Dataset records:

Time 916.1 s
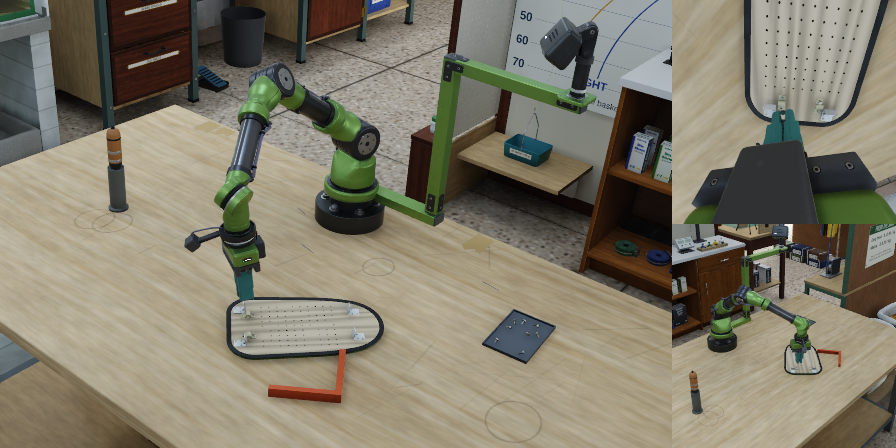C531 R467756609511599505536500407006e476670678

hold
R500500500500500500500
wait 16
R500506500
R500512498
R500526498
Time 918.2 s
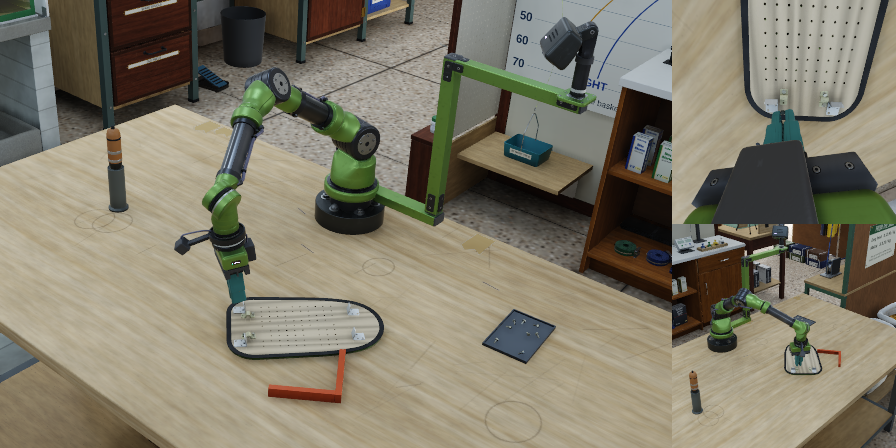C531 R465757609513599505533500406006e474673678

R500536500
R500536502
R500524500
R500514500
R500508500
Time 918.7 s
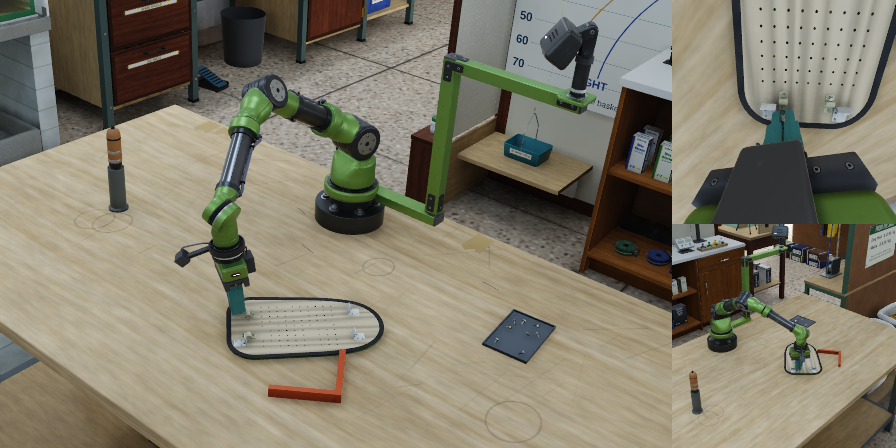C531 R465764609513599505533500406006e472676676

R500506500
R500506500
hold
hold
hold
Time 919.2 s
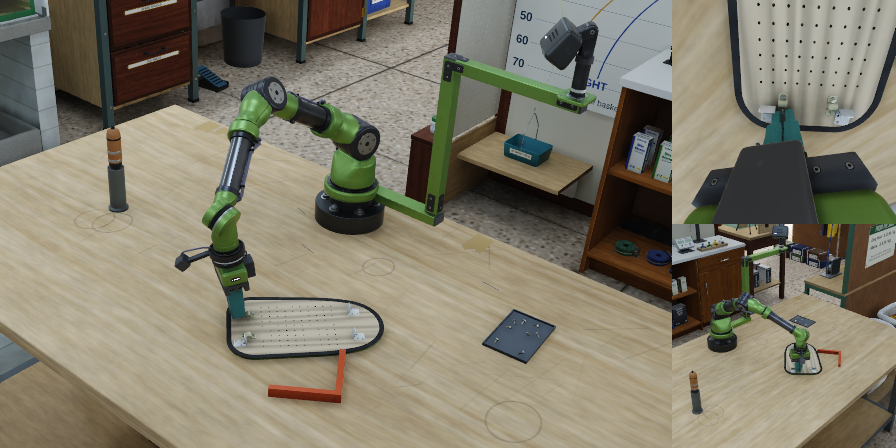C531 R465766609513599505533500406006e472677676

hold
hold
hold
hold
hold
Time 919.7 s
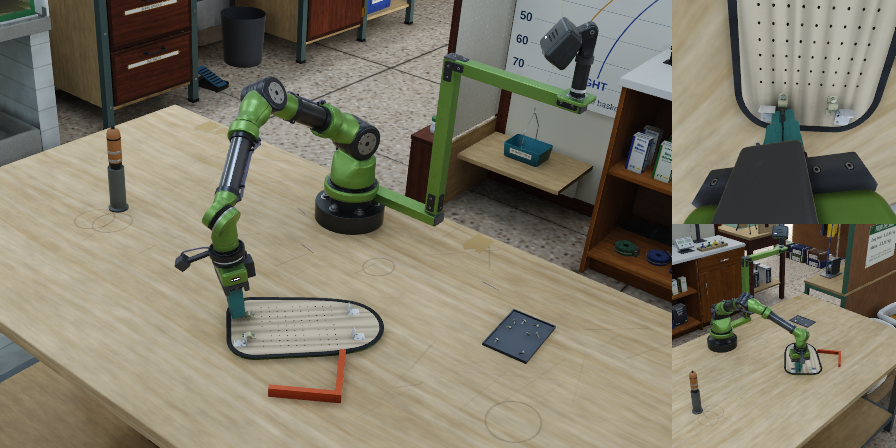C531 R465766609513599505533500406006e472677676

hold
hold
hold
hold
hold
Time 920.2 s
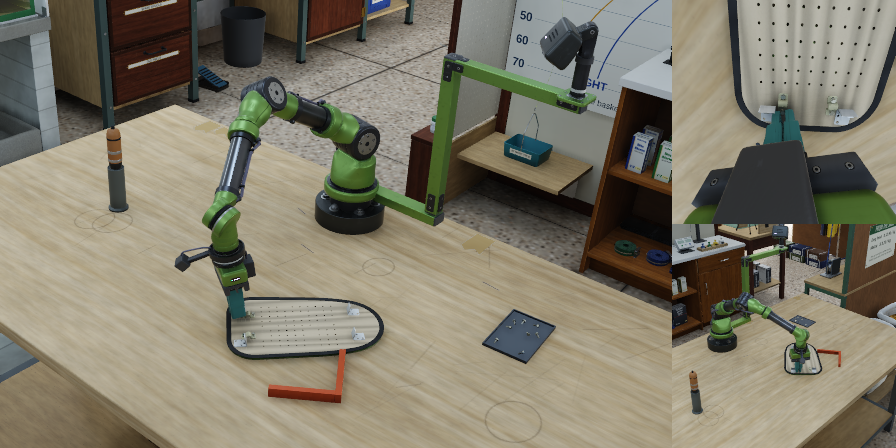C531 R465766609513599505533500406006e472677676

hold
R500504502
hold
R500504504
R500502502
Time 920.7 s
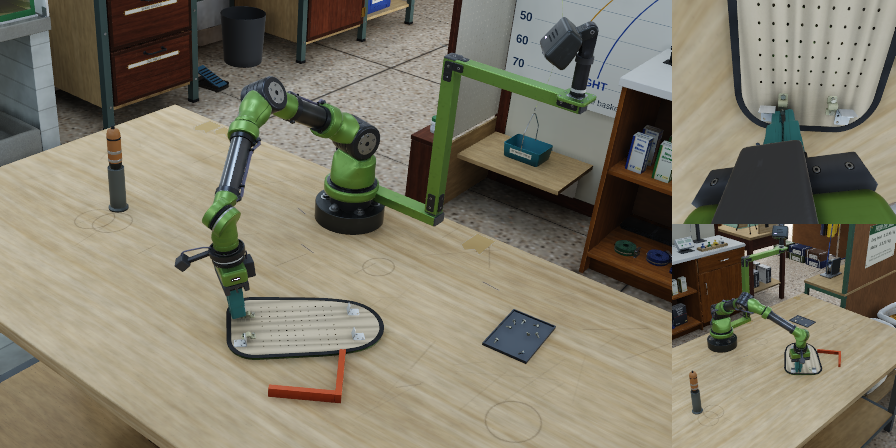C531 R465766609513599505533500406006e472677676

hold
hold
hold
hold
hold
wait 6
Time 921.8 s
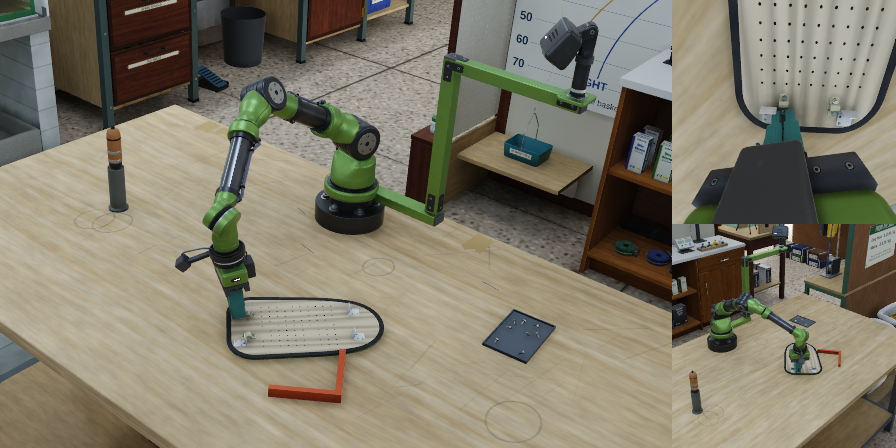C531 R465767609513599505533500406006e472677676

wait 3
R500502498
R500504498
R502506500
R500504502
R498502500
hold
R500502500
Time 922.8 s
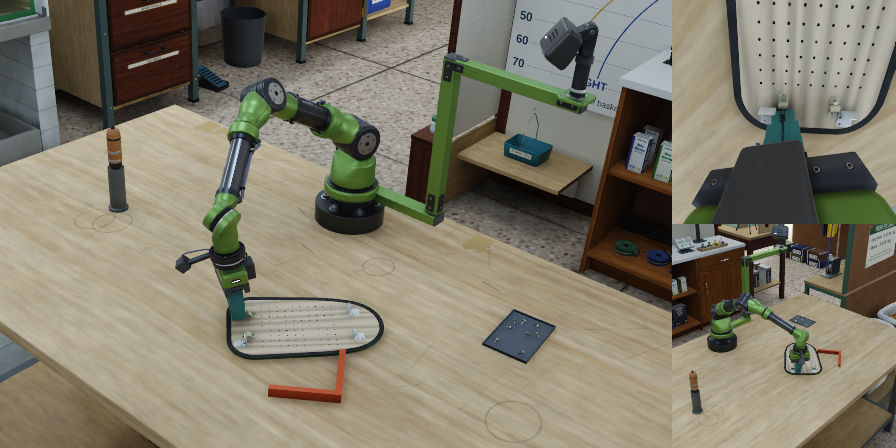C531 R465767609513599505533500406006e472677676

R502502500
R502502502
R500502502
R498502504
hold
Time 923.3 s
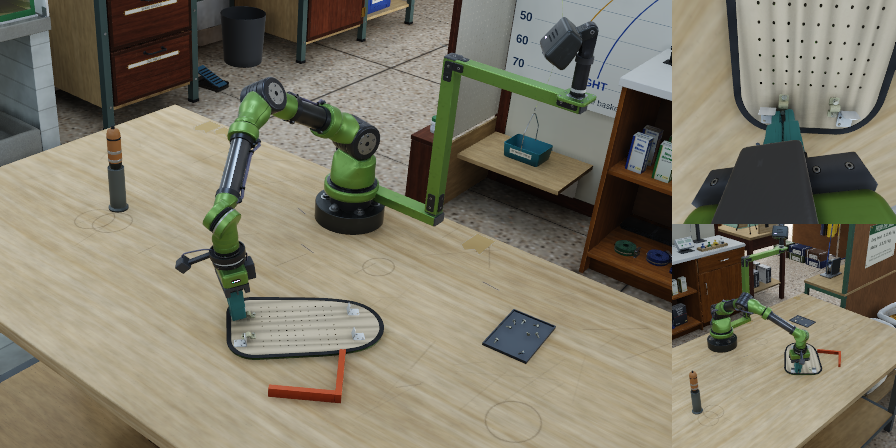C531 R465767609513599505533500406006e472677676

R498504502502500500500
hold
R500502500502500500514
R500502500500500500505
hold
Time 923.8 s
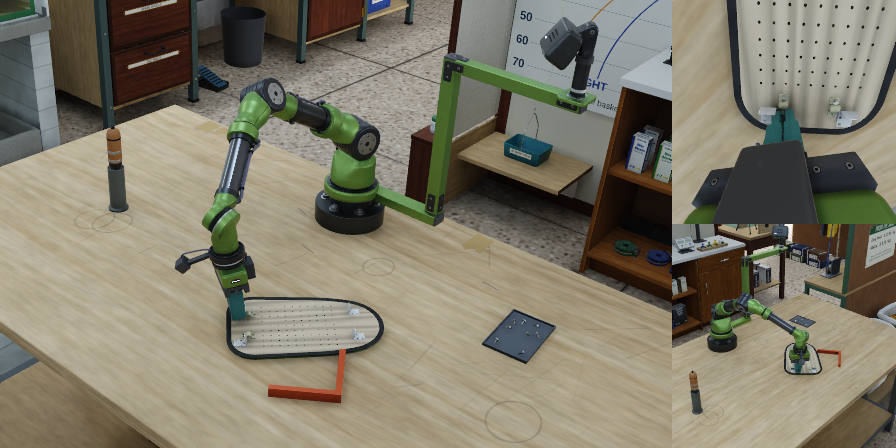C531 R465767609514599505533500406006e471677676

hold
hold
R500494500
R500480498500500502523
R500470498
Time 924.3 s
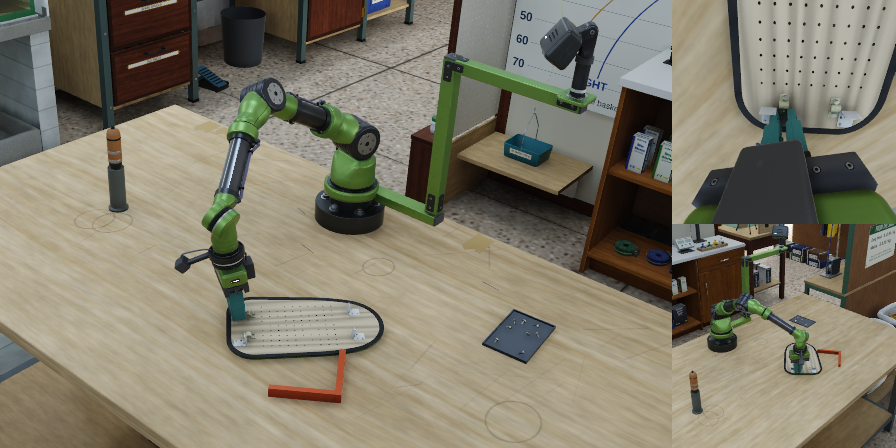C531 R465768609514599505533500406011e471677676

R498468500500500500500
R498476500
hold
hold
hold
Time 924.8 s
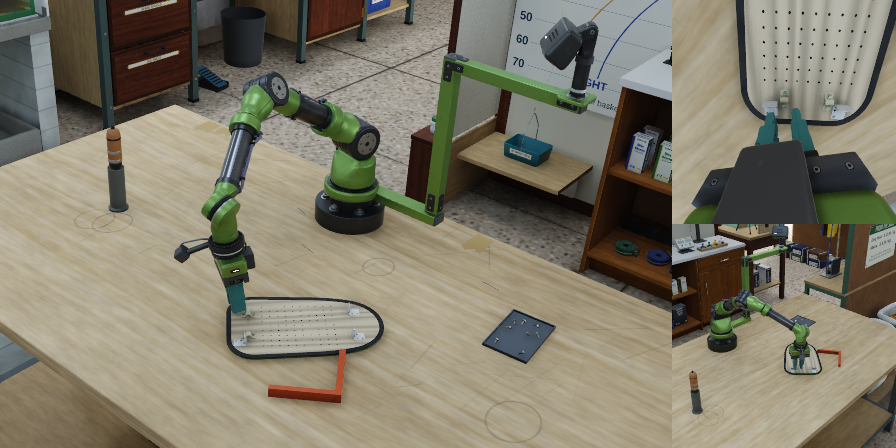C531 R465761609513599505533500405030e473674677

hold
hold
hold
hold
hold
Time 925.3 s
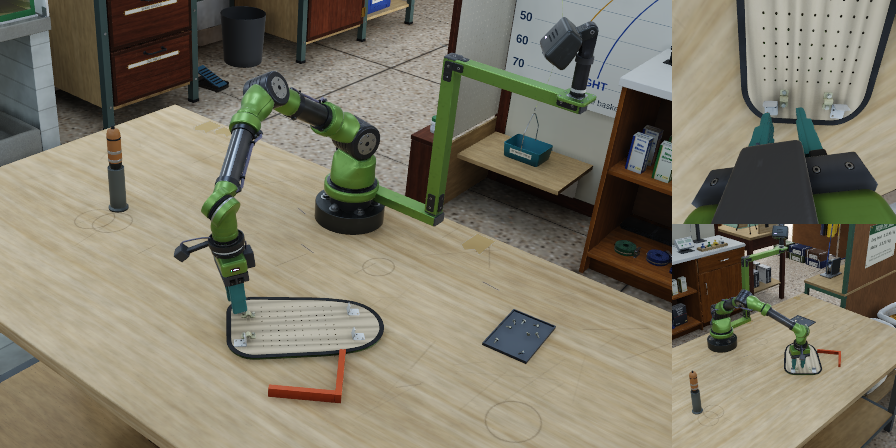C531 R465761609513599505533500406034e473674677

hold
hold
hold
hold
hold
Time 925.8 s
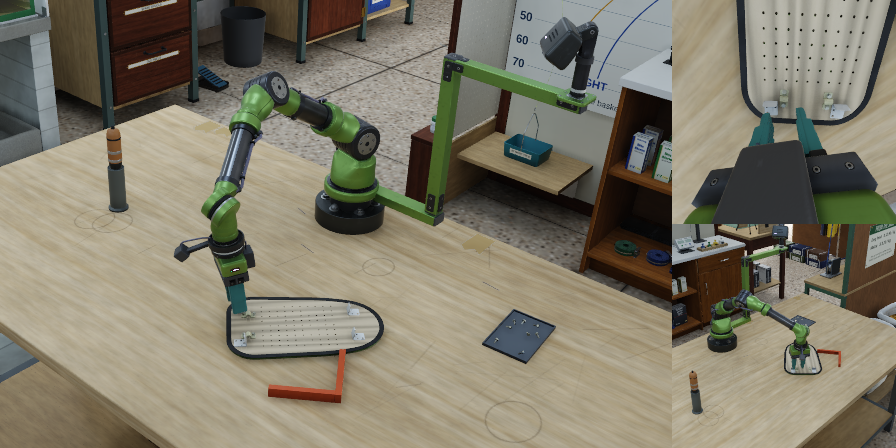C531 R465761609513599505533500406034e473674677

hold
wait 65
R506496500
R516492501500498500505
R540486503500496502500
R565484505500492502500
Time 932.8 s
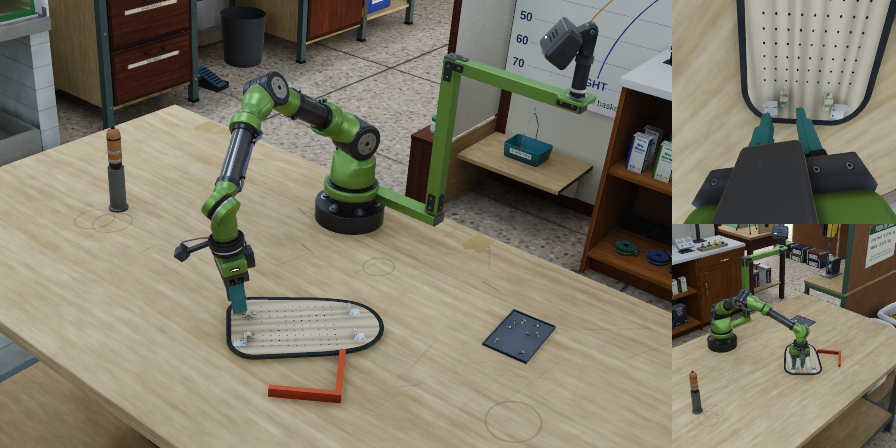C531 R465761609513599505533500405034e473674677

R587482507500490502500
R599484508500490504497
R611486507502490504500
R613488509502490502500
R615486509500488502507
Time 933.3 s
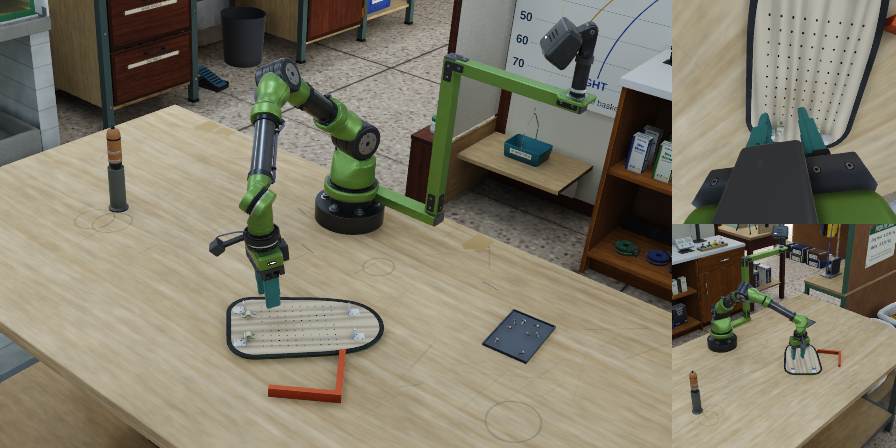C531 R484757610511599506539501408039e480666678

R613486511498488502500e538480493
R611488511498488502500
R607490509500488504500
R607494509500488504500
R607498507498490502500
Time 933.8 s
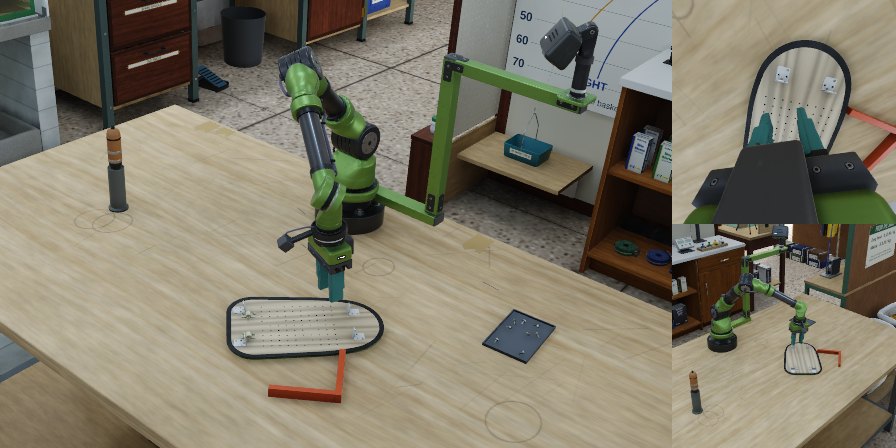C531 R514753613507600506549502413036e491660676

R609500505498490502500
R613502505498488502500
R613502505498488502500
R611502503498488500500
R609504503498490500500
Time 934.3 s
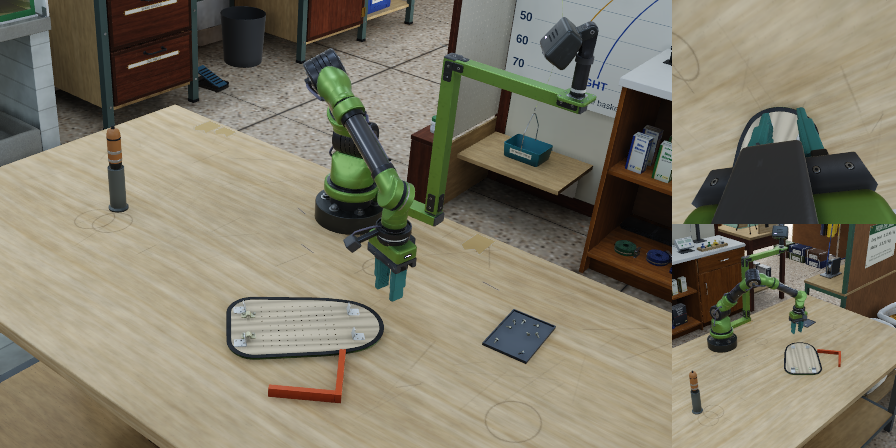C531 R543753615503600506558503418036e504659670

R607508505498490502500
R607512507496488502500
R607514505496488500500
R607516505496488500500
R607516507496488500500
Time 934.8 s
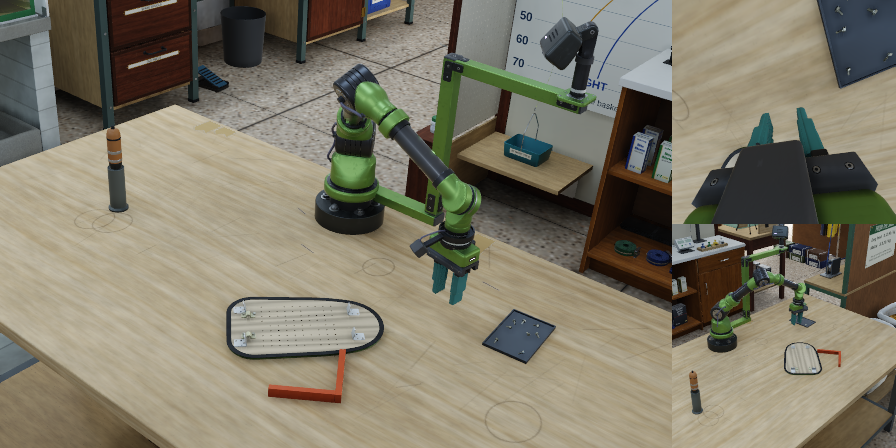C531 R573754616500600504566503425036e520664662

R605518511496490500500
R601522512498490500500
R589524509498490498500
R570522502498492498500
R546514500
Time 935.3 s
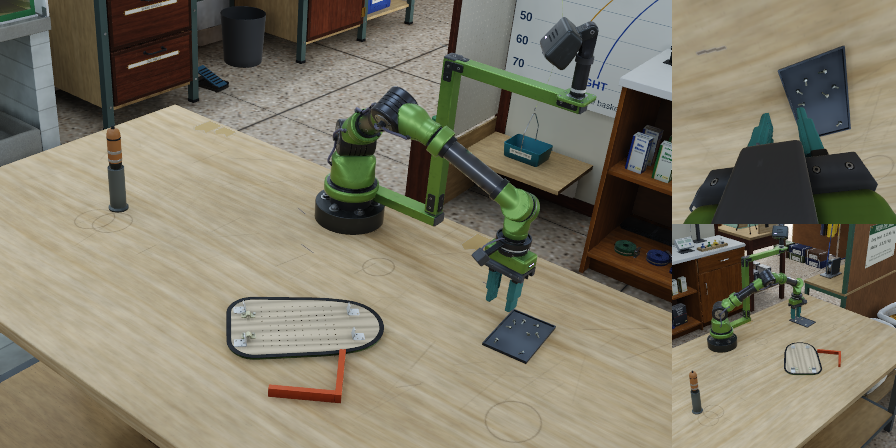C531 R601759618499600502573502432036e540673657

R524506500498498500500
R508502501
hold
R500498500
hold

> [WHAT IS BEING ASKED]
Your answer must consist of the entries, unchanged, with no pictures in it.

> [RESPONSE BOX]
Time 916.1 s
C531 R467756609511599505536500407006e476670678

hold
R500500500500500500500
wait 16
R500506500
R500512498
R500526498
Time 918.2 s
C531 R465757609513599505533500406006e474673678

R500536500
R500536502
R500524500
R500514500
R500508500
Time 918.7 s
C531 R465764609513599505533500406006e472676676

R500506500
R500506500
hold
hold
hold
Time 919.2 s
C531 R465766609513599505533500406006e472677676

hold
hold
hold
hold
hold
Time 919.7 s
C531 R465766609513599505533500406006e472677676

hold
hold
hold
hold
hold
Time 920.2 s
C531 R465766609513599505533500406006e472677676

hold
R500504502
hold
R500504504
R500502502
Time 920.7 s
C531 R465766609513599505533500406006e472677676

hold
hold
hold
hold
hold
wait 6
Time 921.8 s
C531 R465767609513599505533500406006e472677676

wait 3
R500502498
R500504498
R502506500
R500504502
R498502500
hold
R500502500
Time 922.8 s
C531 R465767609513599505533500406006e472677676

R502502500
R502502502
R500502502
R498502504
hold
Time 923.3 s
C531 R465767609513599505533500406006e472677676

R498504502502500500500
hold
R500502500502500500514
R500502500500500500505
hold
Time 923.8 s
C531 R465767609514599505533500406006e471677676

hold
hold
R500494500
R500480498500500502523
R500470498
Time 924.3 s
C531 R465768609514599505533500406011e471677676

R498468500500500500500
R498476500
hold
hold
hold
Time 924.8 s
C531 R465761609513599505533500405030e473674677

hold
hold
hold
hold
hold
Time 925.3 s
C531 R465761609513599505533500406034e473674677

hold
hold
hold
hold
hold
Time 925.8 s
C531 R465761609513599505533500406034e473674677

hold
wait 65
R506496500
R516492501500498500505
R540486503500496502500
R565484505500492502500
Time 932.8 s
C531 R465761609513599505533500405034e473674677

R587482507500490502500
R599484508500490504497
R611486507502490504500
R613488509502490502500
R615486509500488502507
Time 933.3 s
C531 R484757610511599506539501408039e480666678

R613486511498488502500e538480493
R611488511498488502500
R607490509500488504500
R607494509500488504500
R607498507498490502500
Time 933.8 s
C531 R514753613507600506549502413036e491660676

R609500505498490502500
R613502505498488502500
R613502505498488502500
R611502503498488500500
R609504503498490500500
Time 934.3 s
C531 R543753615503600506558503418036e504659670

R607508505498490502500
R607512507496488502500
R607514505496488500500
R607516505496488500500
R607516507496488500500
Time 934.8 s
C531 R573754616500600504566503425036e520664662

R605518511496490500500
R601522512498490500500
R589524509498490498500
R570522502498492498500
R546514500
Time 935.3 s
C531 R601759618499600502573502432036e540673657

R524506500498498500500
R508502501
hold
R500498500
hold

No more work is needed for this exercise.